Writer and director Shane Meadows makes movies about English working-class people, often losers and eccentrics, struggling to keep their lives together in hard times. In TwentyFourSeven, the lead character is a tough loner who starts an amateur boxing club for the town's wayward youth who are squandering their time in feuds and aimless pursuits. It is a moving portrait of a compassionate man whose only goal is to make the world a better place. In Once Upon a Time in the Midlands, a band of scruffy characters try to find love amidst all kinds of squabbles and disappointments.

This Is England takes place in 1983 in a coastal town in northern England.

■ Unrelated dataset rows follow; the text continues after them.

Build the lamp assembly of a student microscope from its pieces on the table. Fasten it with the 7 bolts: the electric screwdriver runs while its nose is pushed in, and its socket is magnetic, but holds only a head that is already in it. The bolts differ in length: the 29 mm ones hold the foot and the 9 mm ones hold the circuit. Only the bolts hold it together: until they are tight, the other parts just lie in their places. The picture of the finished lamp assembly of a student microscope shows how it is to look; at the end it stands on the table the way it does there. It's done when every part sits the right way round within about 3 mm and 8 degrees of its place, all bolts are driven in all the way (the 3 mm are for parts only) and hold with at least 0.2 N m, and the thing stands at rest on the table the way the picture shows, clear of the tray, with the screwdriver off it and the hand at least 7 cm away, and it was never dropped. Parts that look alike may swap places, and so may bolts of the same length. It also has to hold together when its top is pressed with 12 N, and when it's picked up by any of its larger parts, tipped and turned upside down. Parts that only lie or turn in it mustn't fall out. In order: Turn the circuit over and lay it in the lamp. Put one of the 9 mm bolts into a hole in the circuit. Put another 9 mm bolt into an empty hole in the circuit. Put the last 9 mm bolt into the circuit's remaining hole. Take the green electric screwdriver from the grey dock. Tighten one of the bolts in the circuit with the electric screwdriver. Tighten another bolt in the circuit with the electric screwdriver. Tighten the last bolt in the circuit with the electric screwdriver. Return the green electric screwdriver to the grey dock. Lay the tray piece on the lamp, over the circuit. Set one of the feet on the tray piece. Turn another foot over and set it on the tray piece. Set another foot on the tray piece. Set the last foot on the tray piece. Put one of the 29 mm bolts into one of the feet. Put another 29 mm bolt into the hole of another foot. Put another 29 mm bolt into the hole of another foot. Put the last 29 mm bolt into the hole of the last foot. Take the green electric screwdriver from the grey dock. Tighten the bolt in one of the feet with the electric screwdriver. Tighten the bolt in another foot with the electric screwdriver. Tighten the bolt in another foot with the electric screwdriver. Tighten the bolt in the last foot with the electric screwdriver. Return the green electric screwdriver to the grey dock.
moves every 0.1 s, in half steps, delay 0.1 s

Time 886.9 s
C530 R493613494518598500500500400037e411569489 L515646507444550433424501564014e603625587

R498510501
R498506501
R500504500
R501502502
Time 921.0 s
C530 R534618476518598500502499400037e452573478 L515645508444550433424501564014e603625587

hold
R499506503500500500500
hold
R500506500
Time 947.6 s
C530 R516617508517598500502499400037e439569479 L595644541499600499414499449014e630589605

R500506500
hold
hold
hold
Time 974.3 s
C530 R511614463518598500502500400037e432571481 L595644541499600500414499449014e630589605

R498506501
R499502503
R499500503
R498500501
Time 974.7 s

Shaun (Thomas Turgoose) is twelve and lives with his mother Cynth (Jo Hartley); his father was killed while serving in the army in the Falklands. Shaun has a hard time at school and is always picked on by bullies. One day he happens upon a group of skinheads led by Woody (Joe Gilgun), who instinctively understands the boy's yearning for community. He decides to let Shaun become a member of the gang. Woody's girlfriend Lol (Vicky McClure) shaves off his hair, and he is fitted with a new outfit. Together the band of hooligans trash an unoccupied apartment with great glee. Shaun experiences his first French kiss with Smell (Rosamund Hanson), who tries to look like Boy George.

Things change in Woody's gang when Combo (Stephen Graham) shows up after being released from prison. He is a very angry and energetic skinhead with a deep-seated racial hatred of blacks and immigrants; he thinks these groups are despoiling England. Woody wants no part of Combo's allegiance to a neo-fascist organization called the National Front and leaves with other members of the gang. Shaun stays with Combo, who makes a point of acknowledging his feistiness and individualism. But in a succession of nasty and violent incidents, the young boy is exposed to the dark side of Combo's crusade in attacks on some Muslim boys, a Pakistani store owner, and a black member of Woody's gang.

Meadows draws out riveting performances from Thomas Turgoose and Stephen Graham. The music of Toots and the Maytals and other groups from the 80s make the soundtrack quite special. This Is England is another triumph for Meadows.


Special DVD features include audio commentaries by director Shane Meadows, producer Mark Herbert, and star Thomas Turgoose; "Behind The Scenes Making Of"; deleted scenes; and an interview with director Shane Meadows.